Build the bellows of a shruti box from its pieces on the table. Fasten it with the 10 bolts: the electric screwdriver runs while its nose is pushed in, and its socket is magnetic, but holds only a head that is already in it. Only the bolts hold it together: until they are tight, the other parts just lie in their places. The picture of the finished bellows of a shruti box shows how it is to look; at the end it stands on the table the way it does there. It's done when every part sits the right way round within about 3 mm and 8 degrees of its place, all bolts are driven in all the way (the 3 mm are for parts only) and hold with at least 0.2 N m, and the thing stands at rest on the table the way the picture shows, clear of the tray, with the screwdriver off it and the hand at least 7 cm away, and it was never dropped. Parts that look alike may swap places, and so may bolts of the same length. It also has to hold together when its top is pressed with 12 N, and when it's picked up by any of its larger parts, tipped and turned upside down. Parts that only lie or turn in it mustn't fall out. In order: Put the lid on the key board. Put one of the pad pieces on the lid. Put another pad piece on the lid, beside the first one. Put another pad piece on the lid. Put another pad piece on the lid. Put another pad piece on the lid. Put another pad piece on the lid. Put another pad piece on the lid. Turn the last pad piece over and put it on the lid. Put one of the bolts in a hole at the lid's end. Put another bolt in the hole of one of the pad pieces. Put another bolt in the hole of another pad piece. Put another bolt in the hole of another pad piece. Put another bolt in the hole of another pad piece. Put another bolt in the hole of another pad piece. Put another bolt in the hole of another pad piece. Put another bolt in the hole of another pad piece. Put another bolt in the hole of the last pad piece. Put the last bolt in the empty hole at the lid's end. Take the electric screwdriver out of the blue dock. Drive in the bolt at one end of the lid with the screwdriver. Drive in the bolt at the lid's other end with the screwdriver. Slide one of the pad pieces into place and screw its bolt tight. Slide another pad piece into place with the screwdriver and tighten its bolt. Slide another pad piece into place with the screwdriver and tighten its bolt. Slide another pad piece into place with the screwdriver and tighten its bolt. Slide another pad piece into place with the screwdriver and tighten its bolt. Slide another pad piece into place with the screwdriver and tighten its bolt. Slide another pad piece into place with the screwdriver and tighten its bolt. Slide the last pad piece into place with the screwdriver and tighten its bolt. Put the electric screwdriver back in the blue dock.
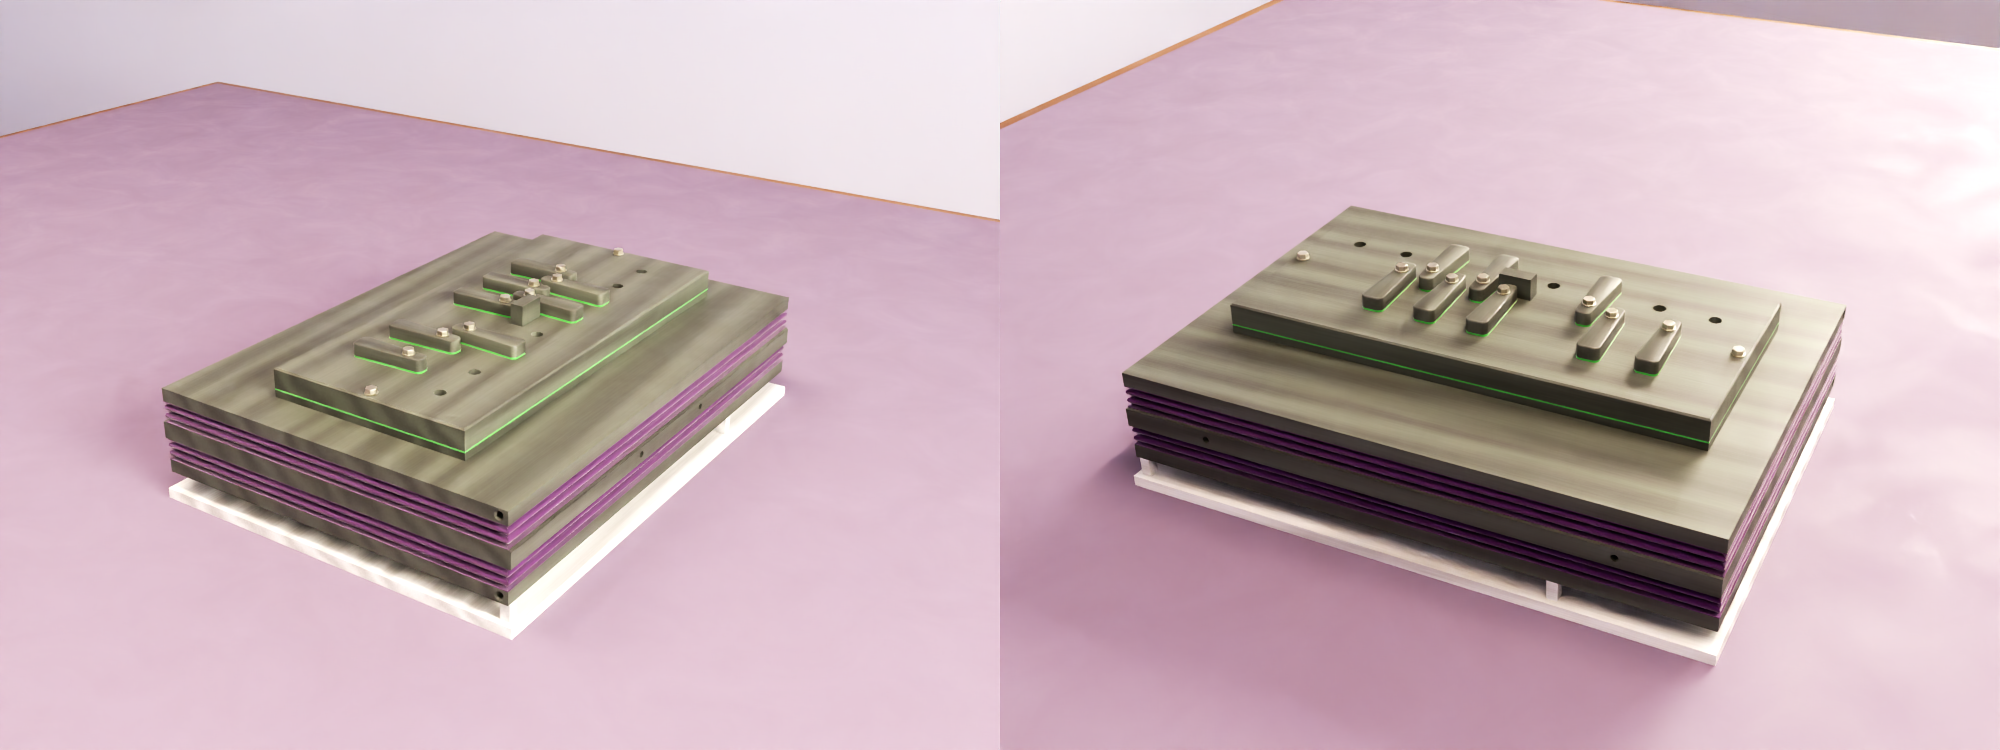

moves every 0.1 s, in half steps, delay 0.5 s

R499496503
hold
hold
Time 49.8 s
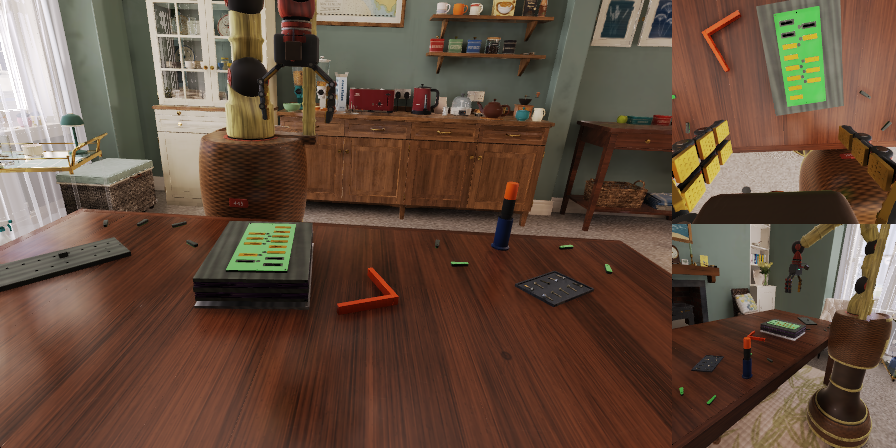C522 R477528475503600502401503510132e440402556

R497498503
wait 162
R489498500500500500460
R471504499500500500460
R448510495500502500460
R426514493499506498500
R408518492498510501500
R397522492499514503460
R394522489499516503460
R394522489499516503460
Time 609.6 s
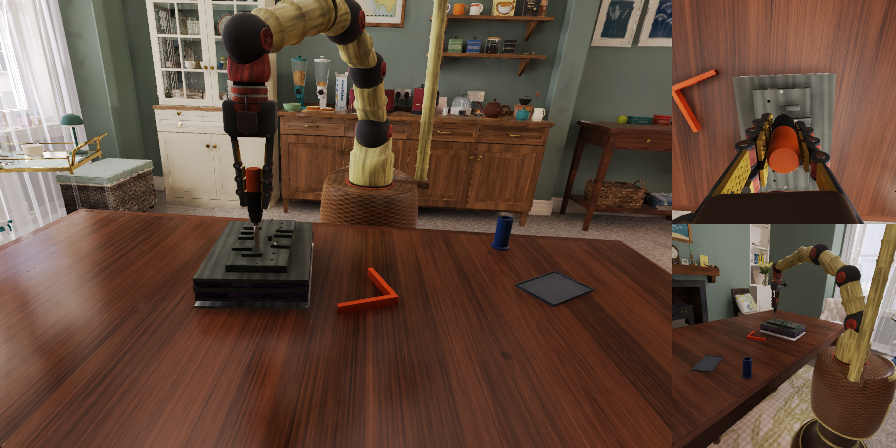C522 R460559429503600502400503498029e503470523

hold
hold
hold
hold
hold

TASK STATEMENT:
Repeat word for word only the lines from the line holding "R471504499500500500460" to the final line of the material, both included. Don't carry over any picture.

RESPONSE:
R471504499500500500460
R448510495500502500460
R426514493499506498500
R408518492498510501500
R397522492499514503460
R394522489499516503460
R394522489499516503460
Time 609.6 s
C522 R460559429503600502400503498029e503470523

hold
hold
hold
hold
hold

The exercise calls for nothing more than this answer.